Harka melirik ke arah Falerin, sebenarnya ia sedikit gugup setelah tampil di atas panggung untuk pertama kalinya sekaligus ia menyanyikan sebuah lagu yang ia tulis sendiri, di depan orang yang dia jadikan inspirasi.
"Lagu mu bagus, aku rasa itu akan menambah popularitas mu nanti." Ucap wanita itu untuk memuji pria di sebelahnya, sedangkan yang di puji hanya tersenyum tipis.
"Terimakasih, aku menghargai itu... "
"Ngomong-ngomong, siapa yang kamu jadikan inspirasi lagu mu? Aku lihat kamu sangat menghayati lagu mu, memikirkan sesuatu?"
Langkah Harka berhenti, bukan karena dia terlalu gugup dengan satu pertanyaan itu. Melainkan ada sosok pria di depannya, ia tidak suka pria itu sejak awal. Walaupun sebenarnya Harka sudah lapang dada untuk menerima semua takdir yang ia miliki, tapi sepertinya tuhan memberikan sebuah kesempatan walaupun wanita di sebelahnya mungkin tidak pernah mengharapkan semua ini.
Faldo, dia berdiri di depan kedua orang itu dengan tatapan datar. Dia sekarang hanya sendirian, tanpa membawa asisten yang biasanya selalu ada bersamanya. Apakah ada niat lain? Harka secara reflek melangkah maju, tapi sesuatu yang membuatnya berhenti melangkah dan tatapannya seketika tertuju ke arah Falerin yang menatap lurus ke arah suaminya.
"Ayo pulang, ada yang mau ku katakan... " Harka menoleh ke arah Falerin, dia berharap jika wanita itu tidak menerima ajakan itu. Firasatnya berkata lain.
"Ada apa? Katakan di sini,"
"Jangan kekanakan, Erin. Di sini ada orang lain, tidak sepantasnya masalah pernikahan kita di dengar oleh orang lain, ayo ikut aku sebentar saja."
Falerin memikirkan keputusannya sekarang, ia sebenarnya sudah memiliki pikiran buruk tentang Faldo. Walaupun sejujurnya perasaannya menolak, menyangkal akan hal itu. Perempuan, jika saja seorang perempuan sudah memiliki perasaan itu secara reflek tanpa alasan, maka seburuk apa pun pria itu, ia tidak akan perduli. Masih siap menerima, bahkan lebih keterlaluan nya lagi siap memaafkan seberat apa pun kesalahan pria yang dia cintai itu. Itu nyata, jangan sangkal akan itu.

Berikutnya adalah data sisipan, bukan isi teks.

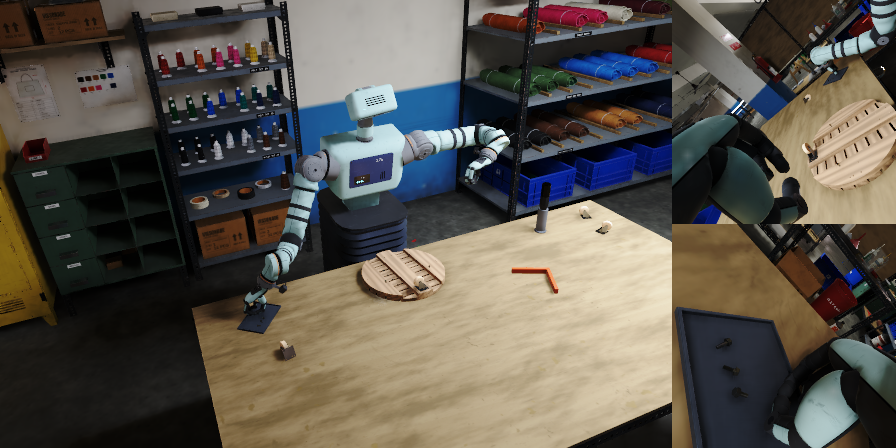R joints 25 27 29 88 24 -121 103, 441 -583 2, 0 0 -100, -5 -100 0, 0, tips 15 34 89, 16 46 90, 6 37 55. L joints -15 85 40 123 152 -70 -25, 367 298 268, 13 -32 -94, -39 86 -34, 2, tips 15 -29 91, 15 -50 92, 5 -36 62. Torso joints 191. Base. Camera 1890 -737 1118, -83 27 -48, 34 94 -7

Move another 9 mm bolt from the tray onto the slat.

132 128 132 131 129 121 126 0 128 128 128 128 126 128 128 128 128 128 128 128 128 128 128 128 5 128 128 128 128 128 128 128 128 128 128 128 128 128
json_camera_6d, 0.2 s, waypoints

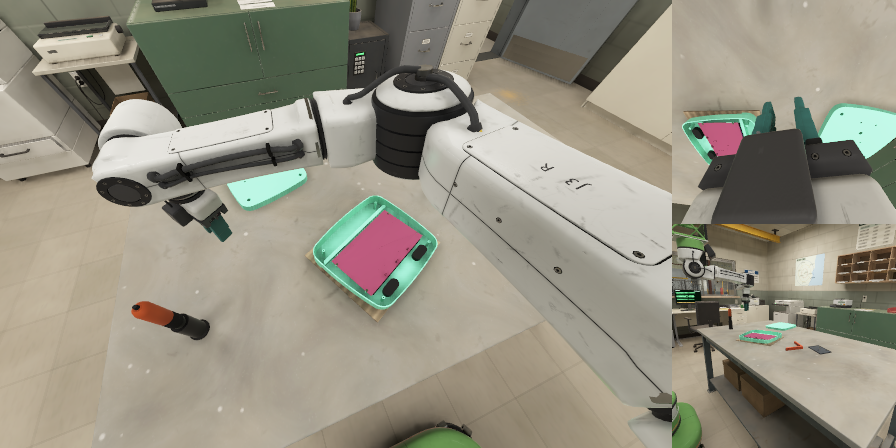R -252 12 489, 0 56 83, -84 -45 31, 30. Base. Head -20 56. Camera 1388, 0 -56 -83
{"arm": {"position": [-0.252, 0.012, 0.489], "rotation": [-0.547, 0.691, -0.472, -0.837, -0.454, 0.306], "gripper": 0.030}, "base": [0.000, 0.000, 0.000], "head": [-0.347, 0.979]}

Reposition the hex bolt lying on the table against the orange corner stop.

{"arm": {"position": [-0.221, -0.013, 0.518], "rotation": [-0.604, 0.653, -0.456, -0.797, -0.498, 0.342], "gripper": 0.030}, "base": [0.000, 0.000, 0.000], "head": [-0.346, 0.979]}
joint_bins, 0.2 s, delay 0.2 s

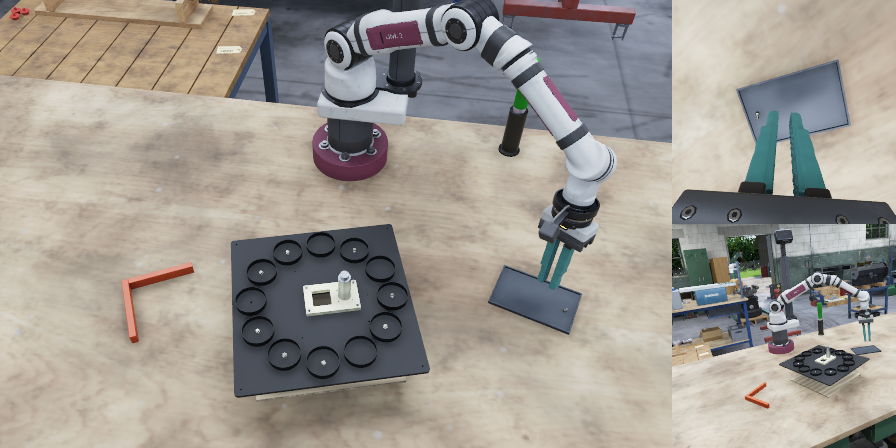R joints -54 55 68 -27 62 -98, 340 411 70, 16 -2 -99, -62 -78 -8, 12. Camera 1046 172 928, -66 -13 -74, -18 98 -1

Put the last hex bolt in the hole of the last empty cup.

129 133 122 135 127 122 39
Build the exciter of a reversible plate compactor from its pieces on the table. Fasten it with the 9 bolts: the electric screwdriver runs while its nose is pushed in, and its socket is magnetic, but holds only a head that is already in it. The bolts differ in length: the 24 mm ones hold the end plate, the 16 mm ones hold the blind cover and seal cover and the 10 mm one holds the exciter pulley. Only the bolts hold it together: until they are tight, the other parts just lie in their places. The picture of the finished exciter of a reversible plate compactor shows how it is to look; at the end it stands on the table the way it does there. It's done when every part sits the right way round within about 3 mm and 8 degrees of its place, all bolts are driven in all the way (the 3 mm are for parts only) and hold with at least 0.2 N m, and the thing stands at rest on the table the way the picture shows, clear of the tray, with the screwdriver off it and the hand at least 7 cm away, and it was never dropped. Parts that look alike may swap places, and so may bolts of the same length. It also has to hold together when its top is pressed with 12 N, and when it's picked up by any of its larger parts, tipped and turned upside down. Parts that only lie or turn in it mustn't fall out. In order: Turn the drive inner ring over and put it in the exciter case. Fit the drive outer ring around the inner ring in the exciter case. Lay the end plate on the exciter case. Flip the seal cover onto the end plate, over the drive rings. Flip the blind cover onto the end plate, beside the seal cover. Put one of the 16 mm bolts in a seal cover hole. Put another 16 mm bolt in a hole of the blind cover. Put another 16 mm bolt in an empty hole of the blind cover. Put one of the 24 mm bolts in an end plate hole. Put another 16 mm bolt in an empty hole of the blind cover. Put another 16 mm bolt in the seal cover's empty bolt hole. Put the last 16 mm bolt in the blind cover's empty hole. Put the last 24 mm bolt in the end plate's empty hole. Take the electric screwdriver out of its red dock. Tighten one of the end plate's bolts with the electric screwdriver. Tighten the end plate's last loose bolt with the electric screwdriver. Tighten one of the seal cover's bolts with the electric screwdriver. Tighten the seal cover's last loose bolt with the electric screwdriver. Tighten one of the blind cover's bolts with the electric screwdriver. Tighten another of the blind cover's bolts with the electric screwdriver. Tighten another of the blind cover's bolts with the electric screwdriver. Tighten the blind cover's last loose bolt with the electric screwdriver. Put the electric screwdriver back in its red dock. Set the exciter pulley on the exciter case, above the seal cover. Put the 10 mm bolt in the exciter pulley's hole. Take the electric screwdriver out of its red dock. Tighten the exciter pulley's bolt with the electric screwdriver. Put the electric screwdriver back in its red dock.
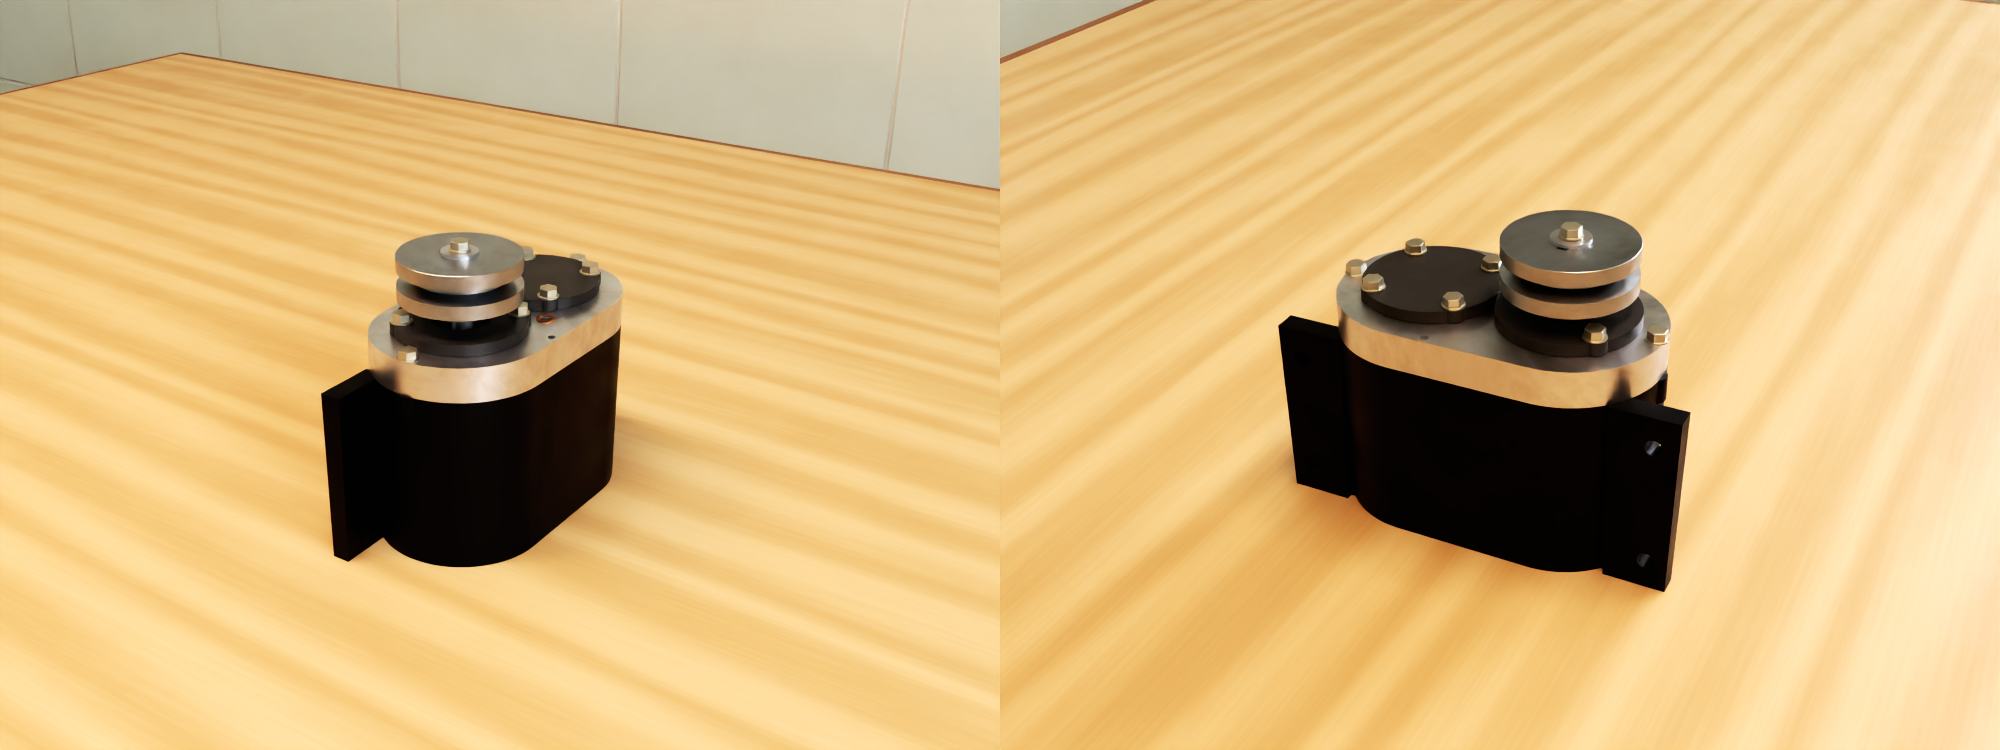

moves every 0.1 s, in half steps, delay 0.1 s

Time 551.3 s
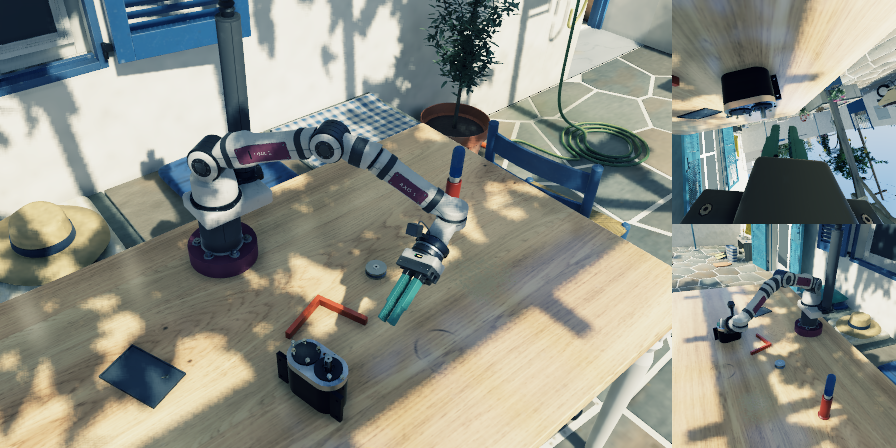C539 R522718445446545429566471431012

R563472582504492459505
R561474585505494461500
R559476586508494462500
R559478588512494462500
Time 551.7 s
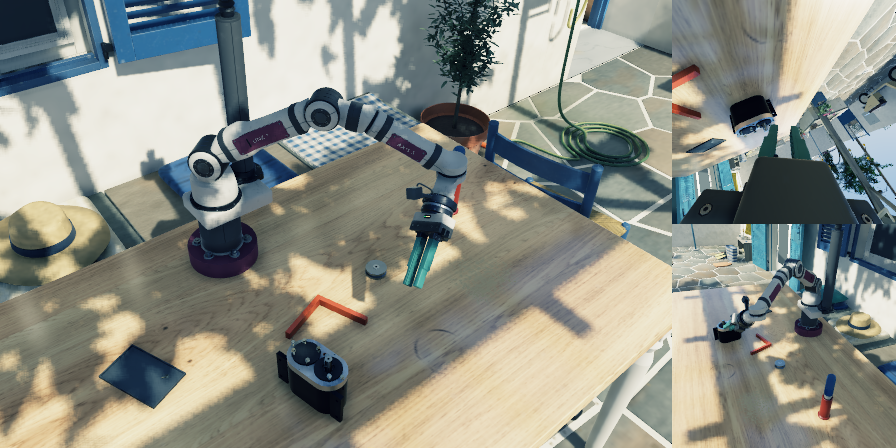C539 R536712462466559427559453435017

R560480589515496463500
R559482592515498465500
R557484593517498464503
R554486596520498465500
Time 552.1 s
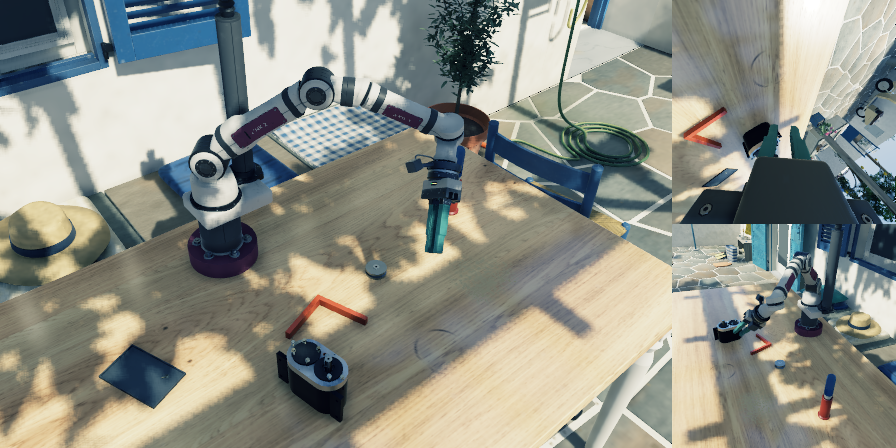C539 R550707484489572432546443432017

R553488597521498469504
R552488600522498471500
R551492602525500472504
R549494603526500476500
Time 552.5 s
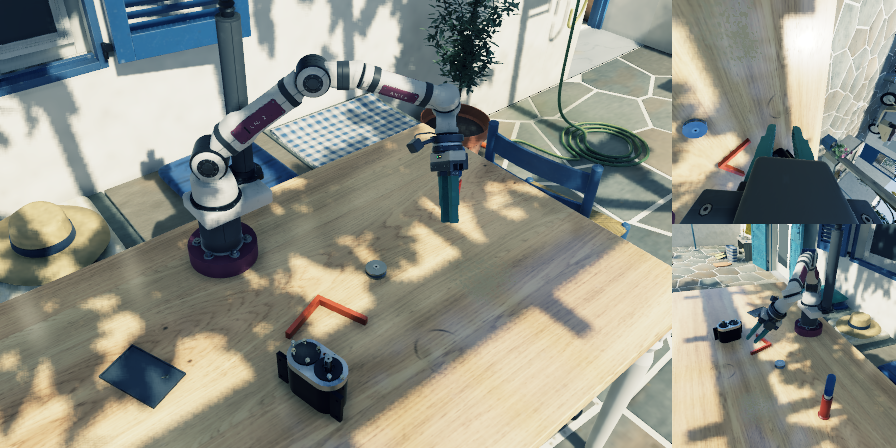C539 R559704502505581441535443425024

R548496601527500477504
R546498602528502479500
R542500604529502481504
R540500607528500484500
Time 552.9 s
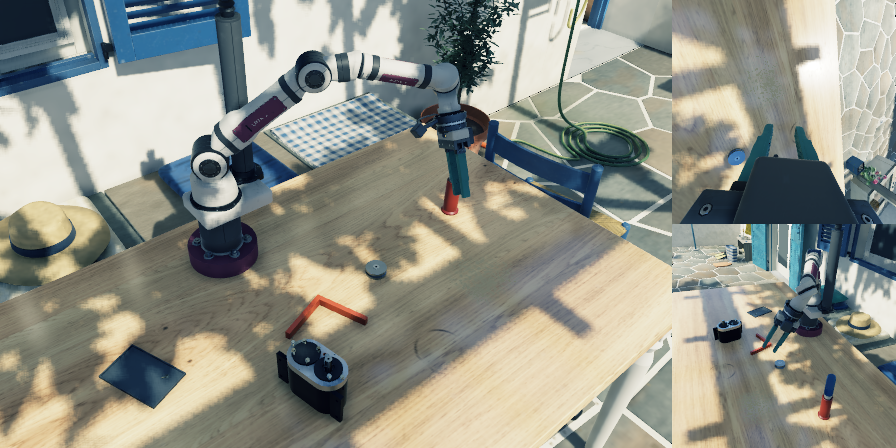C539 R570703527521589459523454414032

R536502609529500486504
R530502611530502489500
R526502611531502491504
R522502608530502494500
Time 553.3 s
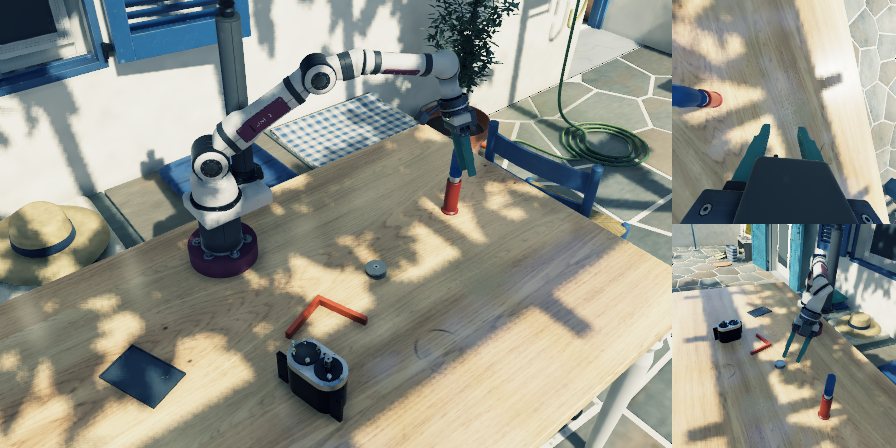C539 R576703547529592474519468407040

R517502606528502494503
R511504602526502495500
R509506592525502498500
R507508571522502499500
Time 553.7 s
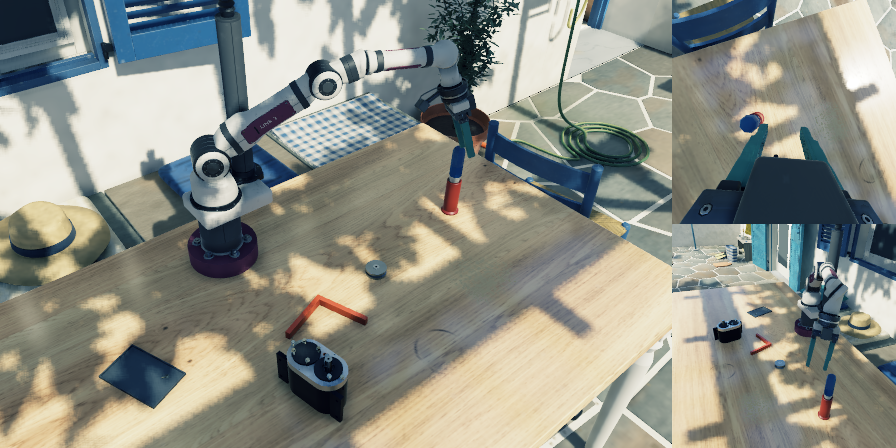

"Baiklah, ayo-" Langkahnya terhenti, Harka tidak yakin untuk membiarkan Falerin sekarang walaupun ia sebenarnya tidak begitu mempermasalahkan.
"Kamu yakin? Setelah apa yang terjadi?" Falerin mendongak ke arah pria di sebelahnya, dan tersenyum.
"Aku yakin, maafkan aku. Sepertinya aku akan bicara dengan mu lain kali, aku harus urus semua ini. Terimakasih atas kerja keras mu hari ini, kalau kamu lelah bisa langsung pulang saja, aku pergi... " Di sana Harka tidak bisa menahan lagi.
Dia bahkan dengan pasrah melepaskan genggamannya, dan melihat wanita itu pergi dengan pria lain. Pria itu hanya diam, tanpa perlawanan atau bahkan pembelaan apa pun karena ia sudah mulai menyadarkan perasaannya sendiri. Apa yang Harka harapkan mustahil untuk terjadi. Berharap dia kembali hanyalah sebuah angan-angan yang tidak bisa ia dapatkan.
Di satu sisi lainnya, Falerin berada di dalam mobil bersama suaminya. Keduanya nampak saling terdiam satu sama lain, tanpa ada percakapan apa pun dan hanya ada suara radio yang mampu memecahkan suasana hening di antara pasangan suami istri itu. Faldo juga enggan membuka suara karena ia melihat bagaimana reaksi Falerin yang sudah benar-benar sepertinya membiarkan dirinya.
"Kamu menampar Rumi?" Falerin hanya diam, ia sudah muak dengan segala hal. Permasalahan yang bahkan tidak pernah ia mulai sekali pun, tapi ketenangannya selalu di usik.
"Aku akan menunjukkan rekaman cctv kepada mu,"
"Jawab saja," Faldo seperti memaksa jawaban yang sebenarnya, padahal tidak ada yang terjadi di sana. Hal itu yang membuat Falerin mulai lelah.
"Jika aku menjawab pun, aku tahu kamu tidak akan percaya. Aku sudah mengirim rekaman cctv-nya, lihat saja sendiri." Di sana Falerin sudah menaruh ponselnya.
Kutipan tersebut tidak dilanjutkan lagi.